Wales is the UK region that employs the second largest number of people in the steel industry, and it has been reported that Tata pumps about £200 million a year into the Welsh economy in wages alone. That does not take account of the wider effects on local businesses and the local supply chain, many of which link their success to the presence of Tata in south Wales.

A recent study by Cardiff University found that the total economic impact of Tata in Wales was approximately £3.2 billion. We must remember why that is important. Many communities in Bridgend and the neighbouring constituencies are among the poorest in the country. Any industry with such a dramatic economic footprint deserves our full attention and support. Our prosperity relies on thriving businesses big and small, so we must do all we can to keep them there.

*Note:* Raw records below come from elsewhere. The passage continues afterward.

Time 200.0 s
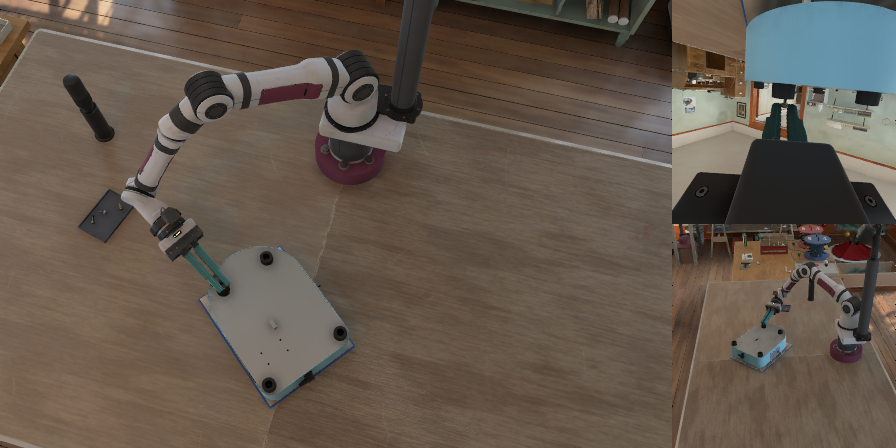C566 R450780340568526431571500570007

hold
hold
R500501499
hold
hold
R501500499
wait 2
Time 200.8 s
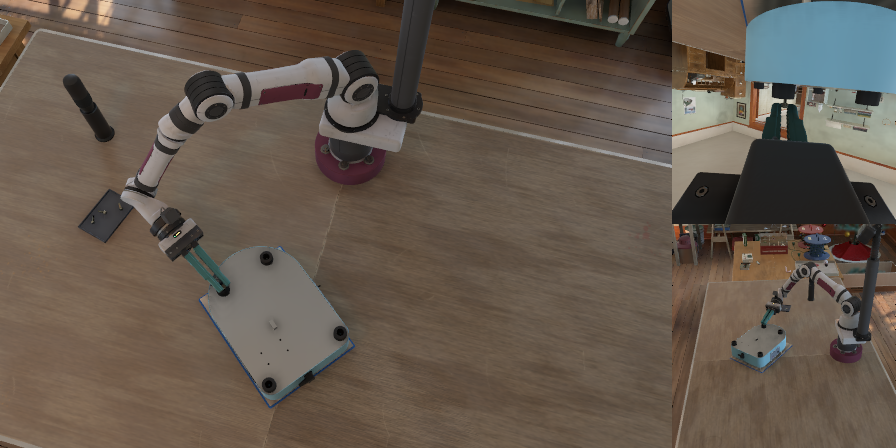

The steel industry in Wales and right across the UK has gone through some real difficulties in the past few years. The hon. Member for Aberavon mentioned the decline and the difficult years, including the 32% fall we saw in 2016—the largest fall since 2008. While the economy as a whole may have recovered since the 2008 crash, steel has not kept pace. UK steel certainly requires more support.

One of the biggest challenges currently facing the UK steel industry is over-supply in the market, driven mostly by China. The figures speak for themselves: China produces about 928 million tonnes of steel, compared to just 7 million tonnes in the UK. The most notable effect of that is to drive down the price and make it more difficult for British companies to be competitive in the marketplace. I am therefore pleased that the UK Government supported anti-dumping measures to address cheap Chinese steel imports, ensuring that British steel, which, as we all know, is the highest quality steel in the marketplace, can remain competitive.

Another vote of confidence in the UK steel industry is the recent sale of British Steel to Jingye, which will protect 3,200 jobs in the Scunthorpe and Teesside areas. I put on record my congratulations to the UK Government for the work they undertook to finalise that sale, which is a vote of confidence in the UK steel industry. Britain and the world will always need high-quality steel and there are tremendous opportunities over the coming years. The opportunities for growth are substantial, with the potential for £3.8 billion of domestic sales for UK producers.

The UK Government have also taken wide-ranging action to support the industry, including: more than £300 million of relief for electricity costs since 2013; public procurement guidelines, with annual reports on the proportion of public sector steel bought from British firms; and details of a steel pipeline on national infrastructure projects worth around £500 million over the next decade.

Although I hope that the future is bright for the UK steel industry, particularly in Wales, we always can and should do more. I hope that the Government, as well as Members across the House, will work to ensure that British steel companies are at the front of the line for national infrastructure projects such as High Speed 2, and that British steel is at the heart of the Government’s levelling up agenda as well as our international trade deals so that the whole world can access the high-quality steel that only the UK can produce.